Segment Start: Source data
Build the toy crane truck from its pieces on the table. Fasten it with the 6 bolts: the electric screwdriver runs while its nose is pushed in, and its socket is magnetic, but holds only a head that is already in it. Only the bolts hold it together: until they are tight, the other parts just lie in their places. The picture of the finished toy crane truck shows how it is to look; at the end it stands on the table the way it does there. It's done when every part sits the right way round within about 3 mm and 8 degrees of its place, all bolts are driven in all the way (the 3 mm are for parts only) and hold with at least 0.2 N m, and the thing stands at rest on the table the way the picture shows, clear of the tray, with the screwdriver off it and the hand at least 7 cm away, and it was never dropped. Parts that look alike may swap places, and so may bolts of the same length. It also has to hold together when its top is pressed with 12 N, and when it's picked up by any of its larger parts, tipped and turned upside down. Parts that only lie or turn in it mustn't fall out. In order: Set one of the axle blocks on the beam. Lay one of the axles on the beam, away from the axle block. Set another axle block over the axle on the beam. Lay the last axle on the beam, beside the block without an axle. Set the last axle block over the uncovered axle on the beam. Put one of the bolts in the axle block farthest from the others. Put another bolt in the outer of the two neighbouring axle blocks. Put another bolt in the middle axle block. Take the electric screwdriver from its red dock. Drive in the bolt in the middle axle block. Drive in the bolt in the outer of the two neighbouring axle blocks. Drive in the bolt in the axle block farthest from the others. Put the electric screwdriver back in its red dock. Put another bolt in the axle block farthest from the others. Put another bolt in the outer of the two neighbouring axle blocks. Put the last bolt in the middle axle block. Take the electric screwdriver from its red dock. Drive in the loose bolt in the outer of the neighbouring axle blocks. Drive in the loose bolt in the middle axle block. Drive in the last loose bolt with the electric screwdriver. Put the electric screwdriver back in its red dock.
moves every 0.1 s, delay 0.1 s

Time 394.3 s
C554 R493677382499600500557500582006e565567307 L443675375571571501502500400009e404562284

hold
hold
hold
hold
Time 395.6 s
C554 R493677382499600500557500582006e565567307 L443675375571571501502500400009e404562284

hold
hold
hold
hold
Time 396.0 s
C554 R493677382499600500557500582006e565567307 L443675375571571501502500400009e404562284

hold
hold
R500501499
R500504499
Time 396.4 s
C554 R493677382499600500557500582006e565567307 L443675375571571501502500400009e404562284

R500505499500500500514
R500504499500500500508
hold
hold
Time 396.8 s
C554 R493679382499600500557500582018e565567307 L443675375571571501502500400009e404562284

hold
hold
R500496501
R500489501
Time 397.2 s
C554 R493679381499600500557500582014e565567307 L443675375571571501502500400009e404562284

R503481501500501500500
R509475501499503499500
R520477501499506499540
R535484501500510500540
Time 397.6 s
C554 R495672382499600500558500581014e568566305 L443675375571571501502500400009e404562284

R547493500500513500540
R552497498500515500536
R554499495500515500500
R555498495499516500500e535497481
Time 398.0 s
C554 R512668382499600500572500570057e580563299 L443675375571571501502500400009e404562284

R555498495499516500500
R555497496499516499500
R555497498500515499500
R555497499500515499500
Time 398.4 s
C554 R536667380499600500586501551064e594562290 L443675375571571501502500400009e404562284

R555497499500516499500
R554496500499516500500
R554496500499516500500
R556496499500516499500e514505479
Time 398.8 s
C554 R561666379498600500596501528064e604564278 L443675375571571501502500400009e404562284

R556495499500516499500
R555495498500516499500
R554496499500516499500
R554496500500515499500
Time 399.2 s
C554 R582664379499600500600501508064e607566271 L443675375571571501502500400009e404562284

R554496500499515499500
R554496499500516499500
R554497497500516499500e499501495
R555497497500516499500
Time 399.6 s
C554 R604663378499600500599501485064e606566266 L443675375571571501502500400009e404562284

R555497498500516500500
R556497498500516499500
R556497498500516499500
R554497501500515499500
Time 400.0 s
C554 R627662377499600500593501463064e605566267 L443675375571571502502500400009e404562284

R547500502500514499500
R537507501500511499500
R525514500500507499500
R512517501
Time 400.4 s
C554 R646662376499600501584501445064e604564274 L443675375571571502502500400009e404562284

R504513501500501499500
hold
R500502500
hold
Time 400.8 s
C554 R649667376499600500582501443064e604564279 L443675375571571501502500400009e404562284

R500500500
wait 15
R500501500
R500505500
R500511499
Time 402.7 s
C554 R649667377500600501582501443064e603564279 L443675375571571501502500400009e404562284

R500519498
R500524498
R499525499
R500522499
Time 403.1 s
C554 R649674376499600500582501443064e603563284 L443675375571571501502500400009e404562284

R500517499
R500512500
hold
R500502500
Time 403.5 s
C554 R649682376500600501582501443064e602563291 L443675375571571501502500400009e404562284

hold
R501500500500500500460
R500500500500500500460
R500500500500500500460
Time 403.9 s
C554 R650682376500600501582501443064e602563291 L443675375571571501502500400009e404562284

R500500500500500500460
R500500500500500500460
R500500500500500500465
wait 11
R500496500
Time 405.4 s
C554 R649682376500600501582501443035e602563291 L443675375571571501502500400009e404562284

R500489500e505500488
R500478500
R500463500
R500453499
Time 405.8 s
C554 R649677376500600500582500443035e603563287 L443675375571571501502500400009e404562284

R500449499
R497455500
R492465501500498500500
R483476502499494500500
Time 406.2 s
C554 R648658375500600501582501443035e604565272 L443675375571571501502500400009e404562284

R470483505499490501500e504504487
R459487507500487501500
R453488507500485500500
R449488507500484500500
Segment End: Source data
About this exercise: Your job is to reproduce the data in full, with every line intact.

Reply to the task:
Build the toy crane truck from its pieces on the table. Fasten it with the 6 bolts: the electric screwdriver runs while its nose is pushed in, and its socket is magnetic, but holds only a head that is already in it. Only the bolts hold it together: until they are tight, the other parts just lie in their places. The picture of the finished toy crane truck shows how it is to look; at the end it stands on the table the way it does there. It's done when every part sits the right way round within about 3 mm and 8 degrees of its place, all bolts are driven in all the way (the 3 mm are for parts only) and hold with at least 0.2 N m, and the thing stands at rest on the table the way the picture shows, clear of the tray, with the screwdriver off it and the hand at least 7 cm away, and it was never dropped. Parts that look alike may swap places, and so may bolts of the same length. It also has to hold together when its top is pressed with 12 N, and when it's picked up by any of its larger parts, tipped and turned upside down. Parts that only lie or turn in it mustn't fall out. In order: Set one of the axle blocks on the beam. Lay one of the axles on the beam, away from the axle block. Set another axle block over the axle on the beam. Lay the last axle on the beam, beside the block without an axle. Set the last axle block over the uncovered axle on the beam. Put one of the bolts in the axle block farthest from the others. Put another bolt in the outer of the two neighbouring axle blocks. Put another bolt in the middle axle block. Take the electric screwdriver from its red dock. Drive in the bolt in the middle axle block. Drive in the bolt in the outer of the two neighbouring axle blocks. Drive in the bolt in the axle block farthest from the others. Put the electric screwdriver back in its red dock. Put another bolt in the axle block farthest from the others. Put another bolt in the outer of the two neighbouring axle blocks. Put the last bolt in the middle axle block. Take the electric screwdriver from its red dock. Drive in the loose bolt in the outer of the neighbouring axle blocks. Drive in the loose bolt in the middle axle block. Drive in the last loose bolt with the electric screwdriver. Put the electric screwdriver back in its red dock.
moves every 0.1 s, delay 0.1 s

Time 394.3 s
C554 R493677382499600500557500582006e565567307 L443675375571571501502500400009e404562284

hold
hold
hold
hold
Time 395.6 s
C554 R493677382499600500557500582006e565567307 L443675375571571501502500400009e404562284

hold
hold
hold
hold
Time 396.0 s
C554 R493677382499600500557500582006e565567307 L443675375571571501502500400009e404562284

hold
hold
R500501499
R500504499
Time 396.4 s
C554 R493677382499600500557500582006e565567307 L443675375571571501502500400009e404562284

R500505499500500500514
R500504499500500500508
hold
hold
Time 396.8 s
C554 R493679382499600500557500582018e565567307 L443675375571571501502500400009e404562284

hold
hold
R500496501
R500489501
Time 397.2 s
C554 R493679381499600500557500582014e565567307 L443675375571571501502500400009e404562284

R503481501500501500500
R509475501499503499500
R520477501499506499540
R535484501500510500540
Time 397.6 s
C554 R495672382499600500558500581014e568566305 L443675375571571501502500400009e404562284

R547493500500513500540
R552497498500515500536
R554499495500515500500
R555498495499516500500e535497481
Time 398.0 s
C554 R512668382499600500572500570057e580563299 L443675375571571501502500400009e404562284

R555498495499516500500
R555497496499516499500
R555497498500515499500
R555497499500515499500
Time 398.4 s
C554 R536667380499600500586501551064e594562290 L443675375571571501502500400009e404562284

R555497499500516499500
R554496500499516500500
R554496500499516500500
R556496499500516499500e514505479
Time 398.8 s
C554 R561666379498600500596501528064e604564278 L443675375571571501502500400009e404562284

R556495499500516499500
R555495498500516499500
R554496499500516499500
R554496500500515499500
Time 399.2 s
C554 R582664379499600500600501508064e607566271 L443675375571571501502500400009e404562284

R554496500499515499500
R554496499500516499500
R554497497500516499500e499501495
R555497497500516499500
Time 399.6 s
C554 R604663378499600500599501485064e606566266 L443675375571571501502500400009e404562284

R555497498500516500500
R556497498500516499500
R556497498500516499500
R554497501500515499500
Time 400.0 s
C554 R627662377499600500593501463064e605566267 L443675375571571502502500400009e404562284

R547500502500514499500
R537507501500511499500
R525514500500507499500
R512517501
Time 400.4 s
C554 R646662376499600501584501445064e604564274 L443675375571571502502500400009e404562284

R504513501500501499500
hold
R500502500
hold
Time 400.8 s
C554 R649667376499600500582501443064e604564279 L443675375571571501502500400009e404562284

R500500500
wait 15
R500501500
R500505500
R500511499
Time 402.7 s
C554 R649667377500600501582501443064e603564279 L443675375571571501502500400009e404562284

R500519498
R500524498
R499525499
R500522499
Time 403.1 s
C554 R649674376499600500582501443064e603563284 L443675375571571501502500400009e404562284

R500517499
R500512500
hold
R500502500
Time 403.5 s
C554 R649682376500600501582501443064e602563291 L443675375571571501502500400009e404562284

hold
R501500500500500500460
R500500500500500500460
R500500500500500500460
Time 403.9 s
C554 R650682376500600501582501443064e602563291 L443675375571571501502500400009e404562284

R500500500500500500460
R500500500500500500460
R500500500500500500465
wait 11
R500496500
Time 405.4 s
C554 R649682376500600501582501443035e602563291 L443675375571571501502500400009e404562284

R500489500e505500488
R500478500
R500463500
R500453499
Time 405.8 s
C554 R649677376500600500582500443035e603563287 L443675375571571501502500400009e404562284

R500449499
R497455500
R492465501500498500500
R483476502499494500500
Time 406.2 s
C554 R648658375500600501582501443035e604565272 L443675375571571501502500400009e404562284

R470483505499490501500e504504487
R459487507500487501500
R453488507500485500500
R449488507500484500500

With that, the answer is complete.